1
votes

I am trying to deploy my node.js app on Azure webapp via bitbucket.

when I checked the the wwwroot folder on kudu console, I could not find any node_modules folder and hence the app failed to start

I have tried both npm install and npm install --production in kudu console (inside the wwwroot folder), and I could see the node_modules and files being install via filezilla.... however when I try to start the app again, the node_modules just disappears, can't see it neither in kudu console nor in filezilla.

the package.json file in the project folder:

{
  "name": "fo",
  "version": "1.0.0",
  "description": "xx xx xx",
  "main": "index.js",
  "scripts": {
    "test": "echo \"Error: no test specified\" && exit 1"
  },
  "author": "xx xx",
  "license": "MIT",
  "dependencies": {
    "angular-map-it": "0.0.20",
    "angular-maps": "^6.0.1",
    "angular-waypoints": "^2.0.0",
    "axios": "^0.19.0",
    "bcrypt": "^3.0.6",
    "bluebird": "^3.5.5",
    "body-parser": "^1.19.0",
    "connect-mongodb-session": "^2.2.0",
    "convert-json": "^0.5.0",
    "csvtojson": "^2.0.10",
    "dotenv": "^8.0.0",
    "express": "^4.17.1",
    "express-session": "^1.16.2",
    "fixed-width-string": "^1.0.0",
    "guid": "0.0.12",
    "json2csv": "^4.5.2",
    "jsontoxml": "^1.0.1",
    "moment": "^2.24.0",
    "moment-business-days": "^1.1.3",
    "money": "^0.2.0",
    "mongoose": "^5.6.4",
    "multer": "^1.4.1",
    "ng-storage": "^0.3.2",
    "node-crisp-api": "^1.8.3",
    "nodemailer": "^6.3.0",
    "objects-to-csv": "^1.0.1",
    "open-exchange-rates": "^0.3.0",
    "sanitize": "^2.1.0",
    "svg-assets-cache": "^1.1.3"
  }
}

I don't understand, how people make node.js app work on azure? why node_modules is disappearing? and why azure is not automatically installing them based on my package.json??

1

1 Answers

0
votes

Azure App Service understands package.json and npm-shrinkwrap.json files and can install modules based on entries in these files.

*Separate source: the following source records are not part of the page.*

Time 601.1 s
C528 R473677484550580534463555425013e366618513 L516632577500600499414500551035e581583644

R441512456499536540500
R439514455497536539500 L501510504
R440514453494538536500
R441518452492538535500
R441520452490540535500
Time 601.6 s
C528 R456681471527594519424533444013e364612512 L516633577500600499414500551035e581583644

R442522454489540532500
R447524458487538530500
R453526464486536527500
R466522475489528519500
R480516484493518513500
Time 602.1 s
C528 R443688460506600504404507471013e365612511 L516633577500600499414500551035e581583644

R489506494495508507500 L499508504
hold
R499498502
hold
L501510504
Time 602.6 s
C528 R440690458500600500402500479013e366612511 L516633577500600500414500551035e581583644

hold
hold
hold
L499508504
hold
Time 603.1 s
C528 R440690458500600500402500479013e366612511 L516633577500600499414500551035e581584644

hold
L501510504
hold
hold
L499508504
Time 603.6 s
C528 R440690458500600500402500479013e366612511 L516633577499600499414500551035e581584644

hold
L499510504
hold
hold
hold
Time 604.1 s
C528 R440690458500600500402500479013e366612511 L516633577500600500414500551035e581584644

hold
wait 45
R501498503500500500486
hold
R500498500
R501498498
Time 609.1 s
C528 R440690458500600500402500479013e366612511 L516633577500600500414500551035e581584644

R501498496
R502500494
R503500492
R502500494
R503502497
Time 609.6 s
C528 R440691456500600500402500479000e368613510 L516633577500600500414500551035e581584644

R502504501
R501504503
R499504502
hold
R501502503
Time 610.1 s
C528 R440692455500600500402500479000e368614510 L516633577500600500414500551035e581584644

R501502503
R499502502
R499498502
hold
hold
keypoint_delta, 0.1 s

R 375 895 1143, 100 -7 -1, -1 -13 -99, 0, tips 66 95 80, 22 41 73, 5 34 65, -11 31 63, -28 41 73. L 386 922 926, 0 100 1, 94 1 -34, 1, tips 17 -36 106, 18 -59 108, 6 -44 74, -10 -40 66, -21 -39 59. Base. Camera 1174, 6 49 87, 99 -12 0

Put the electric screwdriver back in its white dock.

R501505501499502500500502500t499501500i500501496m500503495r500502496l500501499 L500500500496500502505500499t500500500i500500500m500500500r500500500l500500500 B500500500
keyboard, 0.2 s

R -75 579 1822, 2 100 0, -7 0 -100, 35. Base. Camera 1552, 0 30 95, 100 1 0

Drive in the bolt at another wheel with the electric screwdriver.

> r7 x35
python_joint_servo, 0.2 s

Azure App Service does not support all native modules and might fail when compiling modules with specific prerequisites. While some popular modules like MongoDB have optional native dependencies and work fine without them, the following workarounds proved successful with almost all native modules available today:

Navigate to Kudu - https://yoursite.scm.azurewebsites.net/

Locate the wwwroot folder and run the install command command.

cd site

cd wwwroot

npm install

Run npm install on a Windows machine that has all the native module's prerequisites installed. Then, deploy the created node_modules folder as part of the application to Azure App Service. Before compiling, check that your local Node.js installation has matching architecture and the version is as close as possible to the one used in Azure (the current values can be checked on runtime from properties process.arch and process.version). So, ensure that

Azure App Service can be configured to execute custom bash or shell scripts during deployment, giving you the opportunity to execute custom commands and precisely configure the way npm install is being run. For a video showing how to configure that environment, see Custom Website Deployment Scripts with Kudu. Kindly ensure that all the configuration is appropriate. If the issue still persist, kindly let us know what specific error message you receive ( app failed to start) for further investigation and also take a look at this ‘Best practices and troubleshooting guide for node applications on Azure App Service Windows’ for more details on the topic.